Celebrating Karen Young’s receipt of the 2010 Micah Batchelor Award for Excellence in Children’s Health Research are (from left): Batchelor Family Foundation Trustee Dan Ferraresi; Young’s husband, Darrin Newell, and children Kristen and Jonathan; Karen Young; Batchelor Family Foundation Trustee Jack Falk; UM President Donna E. Shalala; Chair of the Department of Pediatrics Steven Lipshultz; Batchelor Family Foundation Trustee Jon Batchelor; President and CEO of Jackson Health System Eneida Roldan; and Miller School Dean Pascal J. Goldschmidt.

Karen Young, assistant professor of clinical pediatrics in the Division of Neonatology at the Miller School, is the 2010 recipient of the prestigious Micah Batchelor Award for Excellence in Children’s Health Research. She received the award during a ceremony on the medical campus on November 29.

Young plans to use the $300,000 grant that accompanies the award to study how stem cells become lung cells.
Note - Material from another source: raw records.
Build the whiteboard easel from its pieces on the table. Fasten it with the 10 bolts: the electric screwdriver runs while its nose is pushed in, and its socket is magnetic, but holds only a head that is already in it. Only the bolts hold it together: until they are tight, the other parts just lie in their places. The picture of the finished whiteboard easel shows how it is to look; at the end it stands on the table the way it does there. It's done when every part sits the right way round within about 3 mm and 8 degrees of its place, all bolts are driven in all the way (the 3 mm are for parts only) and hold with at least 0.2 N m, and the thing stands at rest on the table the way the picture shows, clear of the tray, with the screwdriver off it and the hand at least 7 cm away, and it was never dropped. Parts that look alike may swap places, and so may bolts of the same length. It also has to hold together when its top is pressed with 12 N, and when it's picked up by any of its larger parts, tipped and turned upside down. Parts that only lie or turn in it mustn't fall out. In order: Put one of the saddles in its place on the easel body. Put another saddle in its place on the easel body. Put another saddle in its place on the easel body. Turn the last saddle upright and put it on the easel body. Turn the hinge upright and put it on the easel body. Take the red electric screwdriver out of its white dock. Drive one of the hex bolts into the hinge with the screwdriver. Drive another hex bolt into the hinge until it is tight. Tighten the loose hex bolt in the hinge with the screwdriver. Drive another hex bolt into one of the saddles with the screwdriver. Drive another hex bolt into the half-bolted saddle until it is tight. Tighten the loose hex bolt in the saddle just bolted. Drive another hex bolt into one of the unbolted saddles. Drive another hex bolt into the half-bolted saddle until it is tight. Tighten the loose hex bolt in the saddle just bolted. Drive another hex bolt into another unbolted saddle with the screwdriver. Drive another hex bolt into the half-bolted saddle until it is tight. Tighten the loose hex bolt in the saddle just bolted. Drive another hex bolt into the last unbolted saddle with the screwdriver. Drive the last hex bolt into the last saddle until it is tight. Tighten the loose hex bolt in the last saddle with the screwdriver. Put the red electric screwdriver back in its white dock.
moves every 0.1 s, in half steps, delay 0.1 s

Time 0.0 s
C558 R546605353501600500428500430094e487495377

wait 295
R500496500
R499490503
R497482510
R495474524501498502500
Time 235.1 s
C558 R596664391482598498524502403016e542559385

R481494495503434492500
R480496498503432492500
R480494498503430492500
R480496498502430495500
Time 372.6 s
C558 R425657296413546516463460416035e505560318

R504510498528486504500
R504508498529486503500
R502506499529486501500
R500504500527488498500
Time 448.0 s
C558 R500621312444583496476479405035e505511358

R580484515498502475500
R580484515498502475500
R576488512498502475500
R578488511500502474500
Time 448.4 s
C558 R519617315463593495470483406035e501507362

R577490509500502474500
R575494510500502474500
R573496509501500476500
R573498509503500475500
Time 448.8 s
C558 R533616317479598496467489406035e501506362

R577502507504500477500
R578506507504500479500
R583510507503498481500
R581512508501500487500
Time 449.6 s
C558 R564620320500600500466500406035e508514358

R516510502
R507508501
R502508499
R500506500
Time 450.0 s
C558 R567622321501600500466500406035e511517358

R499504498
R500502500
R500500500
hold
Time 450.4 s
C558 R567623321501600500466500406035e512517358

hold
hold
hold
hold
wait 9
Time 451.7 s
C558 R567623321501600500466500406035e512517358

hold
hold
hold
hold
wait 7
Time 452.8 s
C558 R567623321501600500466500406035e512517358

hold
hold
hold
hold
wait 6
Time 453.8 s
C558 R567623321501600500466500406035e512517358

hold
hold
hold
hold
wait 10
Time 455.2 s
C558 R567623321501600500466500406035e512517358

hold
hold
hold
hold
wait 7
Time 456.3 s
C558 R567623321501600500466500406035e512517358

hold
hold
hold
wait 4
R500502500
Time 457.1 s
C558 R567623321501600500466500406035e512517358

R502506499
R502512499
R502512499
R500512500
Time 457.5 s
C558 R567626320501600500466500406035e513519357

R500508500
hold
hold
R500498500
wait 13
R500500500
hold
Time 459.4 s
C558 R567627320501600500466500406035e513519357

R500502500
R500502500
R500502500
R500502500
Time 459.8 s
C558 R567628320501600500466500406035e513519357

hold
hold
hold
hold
Her winning proposal aims to research and identify the factors that cause impaired development of lung cells in premature infants.

“We know that certain factors that contribute to lung development are decreased in pre-term babies,” Young said. “Finding out whether or not those factors give rise to lung disease will allow us to develop new treatment and prevention strategies. Then we can generate strategies to prevent lung disease.”

She explained that lung disease can ultimately affect cognitive and motor development. “By helping babies develop strong, healthy lungs, we can, in essence, help them develop strong, healthy minds as well,” she said.